HIPO1 has slightly less ${\mathrm{V}}_{100}$ (97.56% vs. 95.38%) to that of GRO, but with a significant increase in COIN and HI (Table 1). The ${\mathrm{D}}_{90}$ (110.88 vs. 103.98) for HIPO1 is significantly smaller than with GRO, mostly due to significant decreases in ${\mathrm{V}}_{150}$ (31.94 vs. 16.45) and ${\mathrm{V}}_{200}$ (10.46 vs. 4.88). However, there is no established relationship between ${\mathrm{D}}_{90}$ and clinical outcome in HDR brachytherapy, as in the case of low‐dose‐rate permanent seed implantation. So, to date, all we can tell is that as long as ${\mathrm{D}}_{90}$ is more than 100% of PD, the plan can be considered clinically acceptable, provided other dosimetric quality indices, including ${\mathrm{V}}_{100}$, are acceptable. The ${\mathrm{D}}_{90}$ with HIPO1 in this study was always greater than 100% of the PD (range, 100.24%–109.57%).

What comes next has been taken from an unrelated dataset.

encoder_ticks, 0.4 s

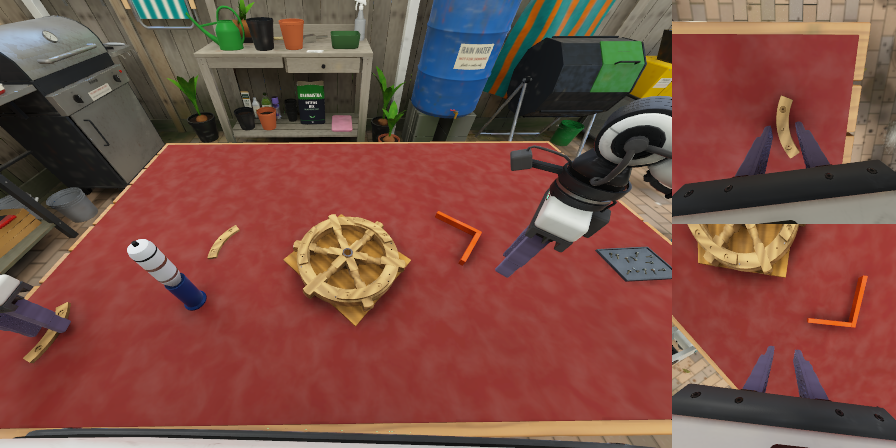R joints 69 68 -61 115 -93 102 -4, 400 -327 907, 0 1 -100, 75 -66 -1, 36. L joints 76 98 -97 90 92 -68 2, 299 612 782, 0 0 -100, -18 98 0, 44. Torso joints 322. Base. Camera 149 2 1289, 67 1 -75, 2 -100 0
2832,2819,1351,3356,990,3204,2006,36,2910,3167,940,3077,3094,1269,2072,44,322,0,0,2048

A smaller number of catheters are desirable to reduce prostatic trauma, edema, and possible displacement. We created HIPO2 optimized plans which have three catheters less than HIPO1, keeping all other parameters fixed. HIPO2 plans have essentially the same dosimetric quality indices for all OARs (Table 2) with a slight decrease in coverage parameters (${\mathrm{D}}_{90}$ and ${\mathrm{V}}_{100}$, Table 1). It appears that the HIPO algorithm best manages the given number of catheters and is reasonably immune to a small variation in catheter numbers.

V. CONCLUSIONS

HIPO is a unique treatment planning and optimization tool, capable of producing clinically acceptable treatment plans within a clinically reasonable time (3–5 minutes) for real‐time intraoperative HDR brachytherapy of the prostate. We have found that plans created by the HIPO algorithm are comparable, if not better, than the plans created by an experienced user utilizing manual planning and optimization. The HIPO algorithm provides an optimal catheter distribution based on anatomy to best realize the user's defined objectives within given dose limits and penalties. With HIPO, the overall treatment planning and optimization time is expected to significantly reduce. GRO is an intuitive optimization tool and can always produce clinically acceptable plans, but the overall optimization time and the final quality of the plan heavily depends on planner expertise and experience. GRO is extremely useful to make final fine‐tune adjustments, but can be tedious and extremely time‐consuming, in some cases, if most of the optimization is performed using this tool.